The reaction in some blue states to the Dobbs decision has heightened a growing cultural war among states. Until now, that battle has been fought on limited economic terms—by states, for instance, banning travel by their employees to places with laws to which local politicians objected. Recently, for example, California announced that it will no longer pay for travel by its state employees to four states—Arizona, Indiana, Louisiana, and Utah—because they have passed laws banning biological males who have transitioned to female from competing in girls’ school sports. California has now enacted travel bans on 22 states that Sacramento officials say have laws discriminating against gay, lesbian, bisexual, and transgender individuals, though Newsom has sparked controversy by vacationing in one of those states, Montana. A handful of other Democratic states—Washington, Minnesota, New York, Vermont, and Connecticut—have similar multistate employee travel bans in place.

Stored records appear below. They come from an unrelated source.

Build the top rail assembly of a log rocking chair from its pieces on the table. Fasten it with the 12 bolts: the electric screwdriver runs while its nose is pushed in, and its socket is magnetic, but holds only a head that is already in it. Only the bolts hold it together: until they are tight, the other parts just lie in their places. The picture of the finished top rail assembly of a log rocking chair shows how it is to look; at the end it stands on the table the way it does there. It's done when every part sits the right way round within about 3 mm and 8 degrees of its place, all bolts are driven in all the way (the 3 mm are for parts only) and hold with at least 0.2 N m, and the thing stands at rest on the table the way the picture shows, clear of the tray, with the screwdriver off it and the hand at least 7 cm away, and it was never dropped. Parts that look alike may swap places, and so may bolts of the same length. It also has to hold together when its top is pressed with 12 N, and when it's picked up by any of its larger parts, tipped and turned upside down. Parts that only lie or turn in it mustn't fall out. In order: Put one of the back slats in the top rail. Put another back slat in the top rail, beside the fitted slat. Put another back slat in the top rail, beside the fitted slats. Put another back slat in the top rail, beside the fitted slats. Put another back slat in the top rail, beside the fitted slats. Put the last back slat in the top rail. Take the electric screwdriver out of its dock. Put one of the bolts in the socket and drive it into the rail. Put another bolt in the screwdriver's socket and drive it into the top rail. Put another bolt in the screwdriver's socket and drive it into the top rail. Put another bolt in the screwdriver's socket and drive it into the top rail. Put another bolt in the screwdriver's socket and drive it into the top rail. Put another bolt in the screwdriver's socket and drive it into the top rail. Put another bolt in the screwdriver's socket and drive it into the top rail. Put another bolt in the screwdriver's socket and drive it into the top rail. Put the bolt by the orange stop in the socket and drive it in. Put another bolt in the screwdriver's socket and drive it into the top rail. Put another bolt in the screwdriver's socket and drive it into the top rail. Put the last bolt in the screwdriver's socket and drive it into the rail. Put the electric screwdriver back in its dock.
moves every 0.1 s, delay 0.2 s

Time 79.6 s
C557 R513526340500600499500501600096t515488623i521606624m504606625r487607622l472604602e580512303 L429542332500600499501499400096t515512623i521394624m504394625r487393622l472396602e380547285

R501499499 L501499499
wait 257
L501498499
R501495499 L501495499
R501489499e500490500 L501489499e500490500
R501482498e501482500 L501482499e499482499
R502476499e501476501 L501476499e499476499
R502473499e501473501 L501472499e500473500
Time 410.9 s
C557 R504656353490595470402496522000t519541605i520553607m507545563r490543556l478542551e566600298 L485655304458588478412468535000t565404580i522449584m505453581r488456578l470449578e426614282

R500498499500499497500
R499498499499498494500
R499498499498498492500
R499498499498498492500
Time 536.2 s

Democratic governors have been encouraged, it seems, to take the next step. They are trying to recruit businesses based on cultural issues, in part because of the spread of “woke” attitudes in corporate America. Last year, Coca-Cola publicly criticized Georgia’s new voting law, sparking a confrontation with state Republicans, while Disney objected to Florida’s Parental Rights in Education bill, which limits discussions of gender in early grade school.
Even so, one of the ironclad rules of economic development in the United States, articulated by the late Citicorp chairman Walter Wriston, has been that “capital goes where it’s welcome, and stays where it’s well treated.” There’s little indication to suggest that in a highly competitive global economy, businesses have suddenly decided to revoke that rule.